Friday, May 30, 2014

Lament on Past Friendships

Do you know who your friends are? For most people, it takes years to realize that sometimes the people you thought were your friends really aren't. We get blinded by the fun you have in their presence. The memories that make us smile. The deepest of conversations. And then when it really matters... that's how you know who your true friends are.

Don't spend time on the people who don't care. The signs are usually there. They don't include you in plans. The only reason you happen to think you were friends with them is because there's always that one person in a group who truly cares about you. The others couldn't care less. They're never the one to text first to check in with you when you clearly just say hello and tell them you were thinking about them every once in a while. They fight with you and they use that as a way to never have to talk to again. And then when they do see you they couldn't give a crap to even say hello.

It sucks to know that the people who you opened your heart to just never wanted you to in the first place.
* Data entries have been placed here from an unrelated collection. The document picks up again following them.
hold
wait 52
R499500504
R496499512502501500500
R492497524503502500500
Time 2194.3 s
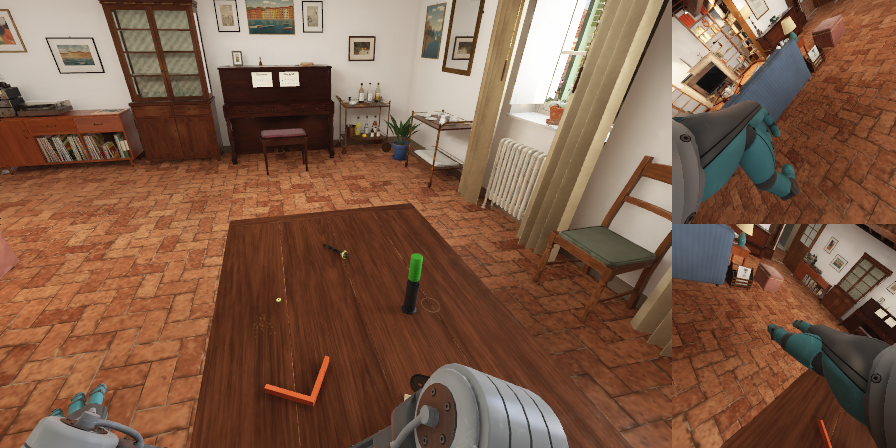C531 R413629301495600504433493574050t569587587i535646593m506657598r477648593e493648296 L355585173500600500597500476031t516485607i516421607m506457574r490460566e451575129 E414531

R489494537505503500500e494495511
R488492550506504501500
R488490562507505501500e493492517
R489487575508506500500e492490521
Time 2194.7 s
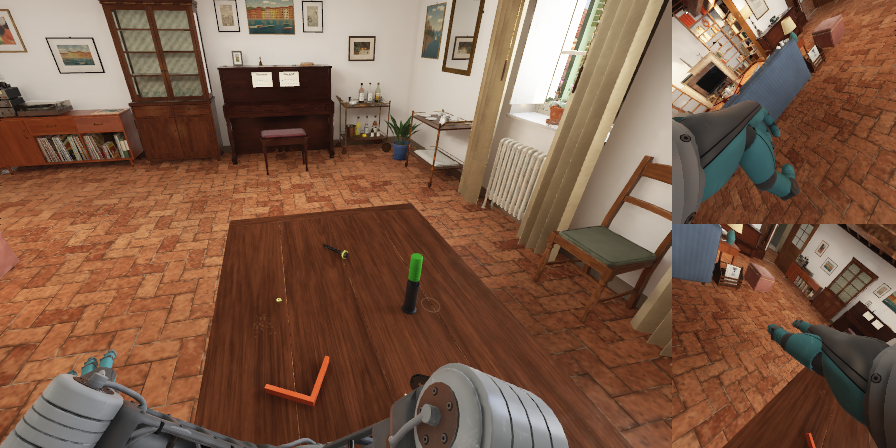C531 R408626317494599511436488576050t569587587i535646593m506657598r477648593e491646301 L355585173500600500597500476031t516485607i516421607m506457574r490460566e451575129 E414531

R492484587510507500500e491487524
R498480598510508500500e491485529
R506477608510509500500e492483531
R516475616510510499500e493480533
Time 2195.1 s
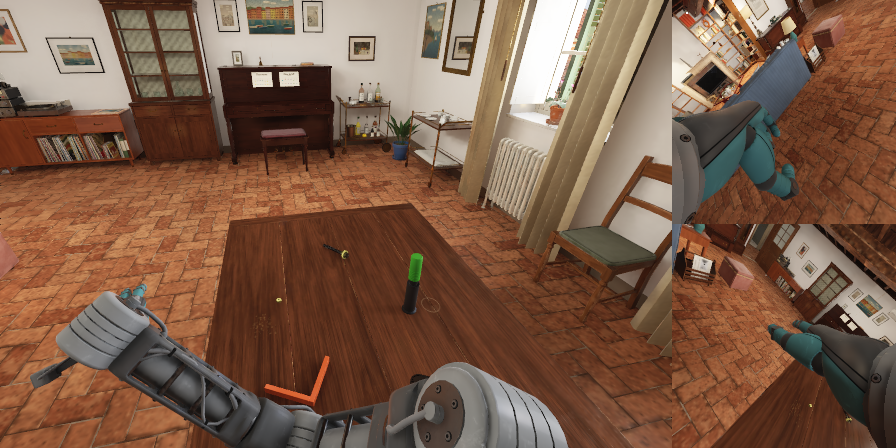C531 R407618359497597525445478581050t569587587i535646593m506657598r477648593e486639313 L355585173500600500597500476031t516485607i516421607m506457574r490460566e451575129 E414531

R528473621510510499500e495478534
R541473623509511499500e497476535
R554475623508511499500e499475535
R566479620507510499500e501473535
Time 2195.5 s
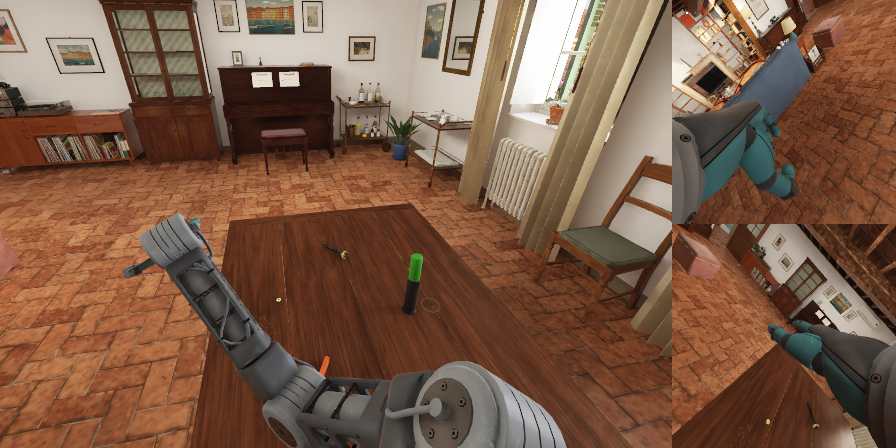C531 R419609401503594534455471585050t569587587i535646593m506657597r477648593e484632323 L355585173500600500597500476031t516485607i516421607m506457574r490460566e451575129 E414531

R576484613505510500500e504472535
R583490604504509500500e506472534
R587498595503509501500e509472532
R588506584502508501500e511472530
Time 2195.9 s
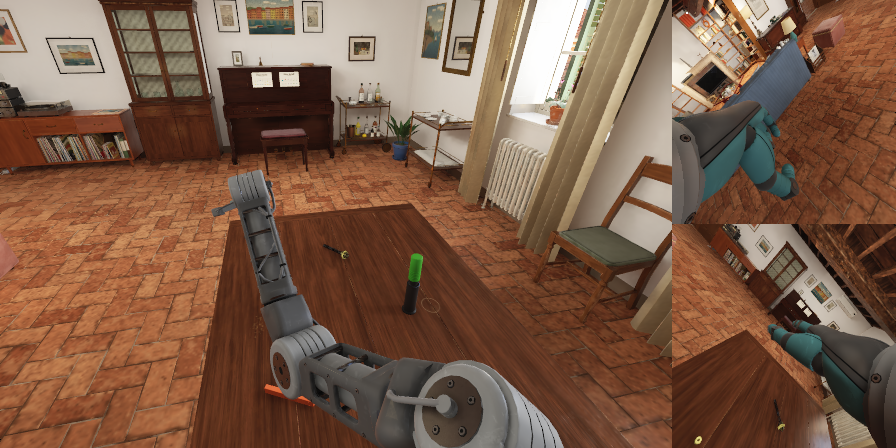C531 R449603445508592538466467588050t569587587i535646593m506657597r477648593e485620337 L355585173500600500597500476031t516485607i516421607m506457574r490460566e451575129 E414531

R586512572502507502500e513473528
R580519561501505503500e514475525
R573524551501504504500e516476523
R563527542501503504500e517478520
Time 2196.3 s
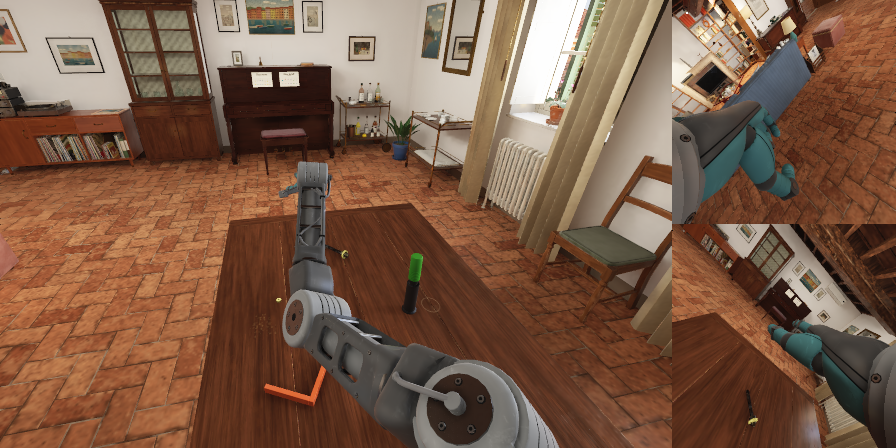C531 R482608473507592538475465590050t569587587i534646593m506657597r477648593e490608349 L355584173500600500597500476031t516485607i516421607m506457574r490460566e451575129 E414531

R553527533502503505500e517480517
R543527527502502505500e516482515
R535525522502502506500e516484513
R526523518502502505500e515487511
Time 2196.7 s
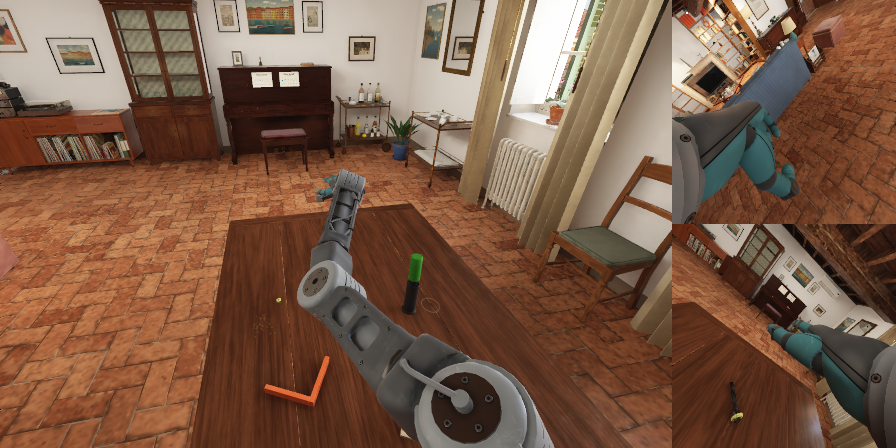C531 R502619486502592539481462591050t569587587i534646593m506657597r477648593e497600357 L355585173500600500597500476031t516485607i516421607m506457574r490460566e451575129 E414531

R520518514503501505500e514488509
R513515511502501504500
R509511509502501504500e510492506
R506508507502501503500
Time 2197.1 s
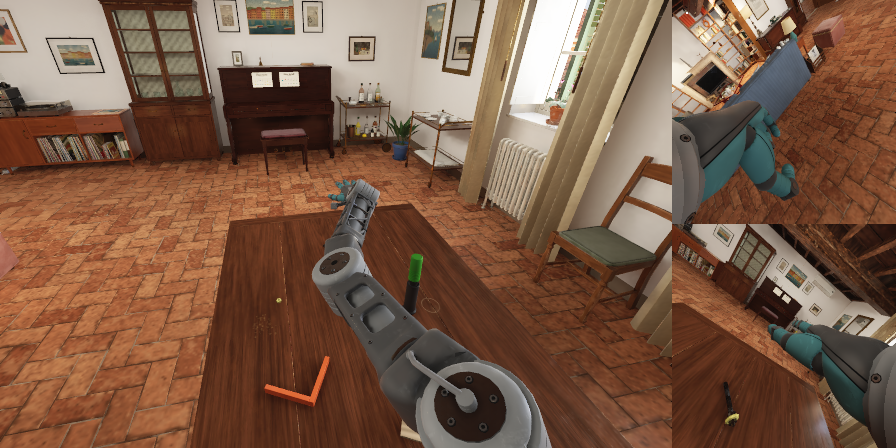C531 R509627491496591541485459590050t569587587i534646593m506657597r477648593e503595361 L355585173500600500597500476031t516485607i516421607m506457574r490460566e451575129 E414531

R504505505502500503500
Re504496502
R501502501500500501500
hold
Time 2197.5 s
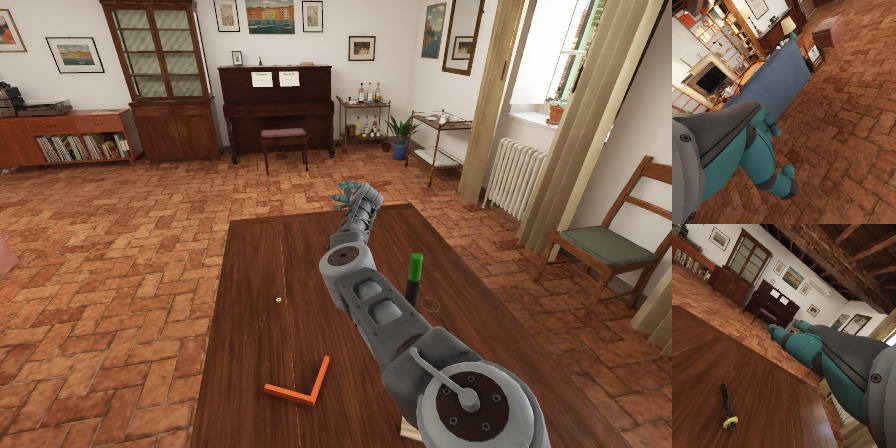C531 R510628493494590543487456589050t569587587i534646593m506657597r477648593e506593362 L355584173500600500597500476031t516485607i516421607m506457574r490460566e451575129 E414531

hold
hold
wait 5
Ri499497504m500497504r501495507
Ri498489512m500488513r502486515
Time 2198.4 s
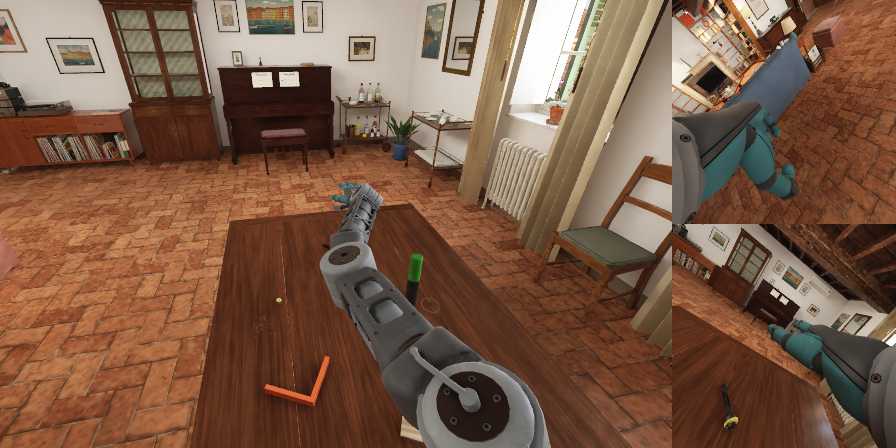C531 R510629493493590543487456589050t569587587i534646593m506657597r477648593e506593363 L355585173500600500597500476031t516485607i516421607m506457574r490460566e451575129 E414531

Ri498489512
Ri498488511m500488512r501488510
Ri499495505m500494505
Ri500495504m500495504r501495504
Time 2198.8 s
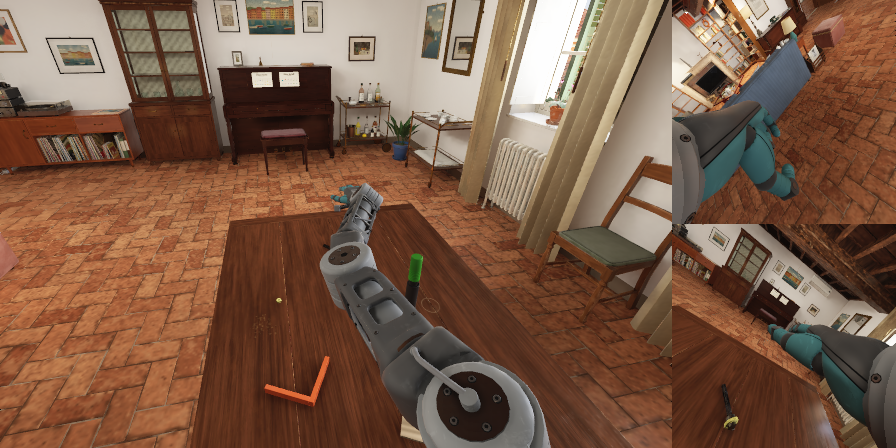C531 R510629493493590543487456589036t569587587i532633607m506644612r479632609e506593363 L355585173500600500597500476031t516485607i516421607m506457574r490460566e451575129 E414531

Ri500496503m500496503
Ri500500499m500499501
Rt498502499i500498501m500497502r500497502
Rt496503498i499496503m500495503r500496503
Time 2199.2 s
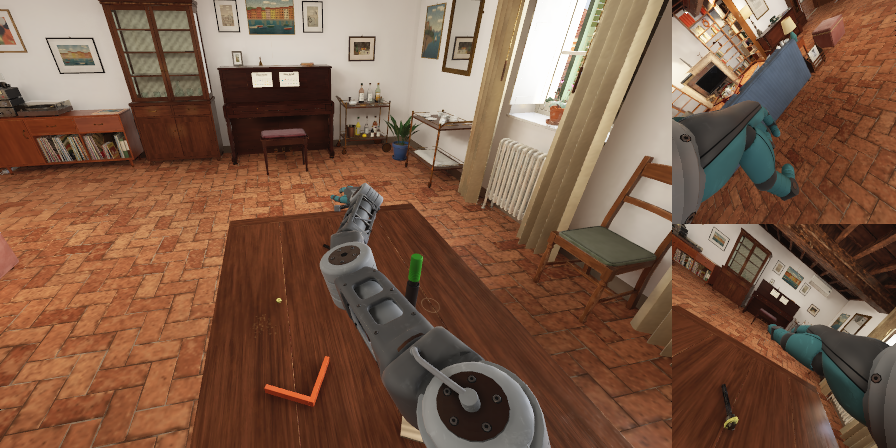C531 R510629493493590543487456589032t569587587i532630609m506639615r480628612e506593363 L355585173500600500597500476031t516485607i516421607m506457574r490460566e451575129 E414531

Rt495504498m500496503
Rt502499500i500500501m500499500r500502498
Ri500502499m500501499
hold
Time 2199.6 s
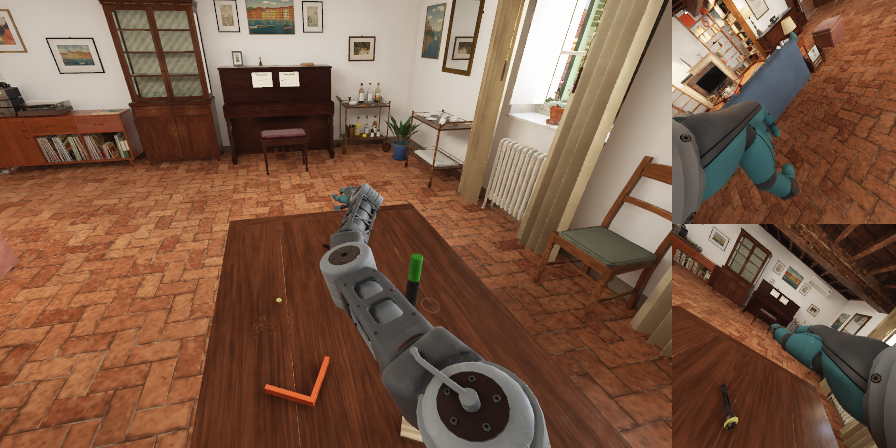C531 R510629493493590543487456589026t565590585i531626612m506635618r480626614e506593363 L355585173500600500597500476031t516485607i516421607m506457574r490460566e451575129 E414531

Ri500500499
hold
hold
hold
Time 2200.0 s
It puts a hole in your heart knowing that you spent a year eating lunch with a group of people everyday when you could've been spending it with people who really cared about you. People who actually didn't need to pretend when around you.

Sometimes the only way to recognize this is to go through a separation from them. For me that was college. I knew that going away I wasn't going to talk a majority of people from high school ever again. It just didn't strike me that I wouldn't talk to the people I cared about the most at some point during my high school years. I sometime blame it on myself. I should've tried to stay in touch. I was the one who never called to check in. Yet I blame them too. They never called to see how I was doing. Never made the effort even when I saw them everyday. So why hold on? Why still hope that you could pretend nothing happened and you still were friends with the people you had been in the past?

Why did they not feel like you were a friend in the first place? Were they jealous? Jealous that you were going away from home while most of them were stuck staying nearby. Did they think you were too nice? So nice that they took advantage of it without you knowing. Did they think you were perfect and had no flaws? So perfect and unflawed that once they notice your flaws they couldn't look at you the same way. Could they not handle your maturity? The maturity of someone who didn't feel that it was appropriate to be burping in public and making noises. The maturity of someone who could admit they were wrong and not shy away from a fight to figure out what the problem really is. Or was it that you were neither of those? So unlike that person that they didn't want to have anything to do with them.

There's a part of me that wishes I knew why they never thought I was their friend. A part of me that wants to tell myself that I had known all along and just wanted to deny it. A part of me that just wishes I could move past it and continue to enjoy all the people in my life that I know don't plan on leaving anytime soon. A part of me that wishes I could rewind and fix my mistakes.

But what is done is done. There's no going back. A year wasted on people who don't matter. A wasted year that has taught me not to let go of the friends I know don't need to pretend to like me. The friends who I could leave for months and come back to as if I never left. The friends who I can't leave for months and keep wishing I could go back to them the next day. Those are the people who I have in my life. Those are the people who will not waste another year of my life pretending to be a friend that they aren't.

Hold onto them. And make sure they can't get away.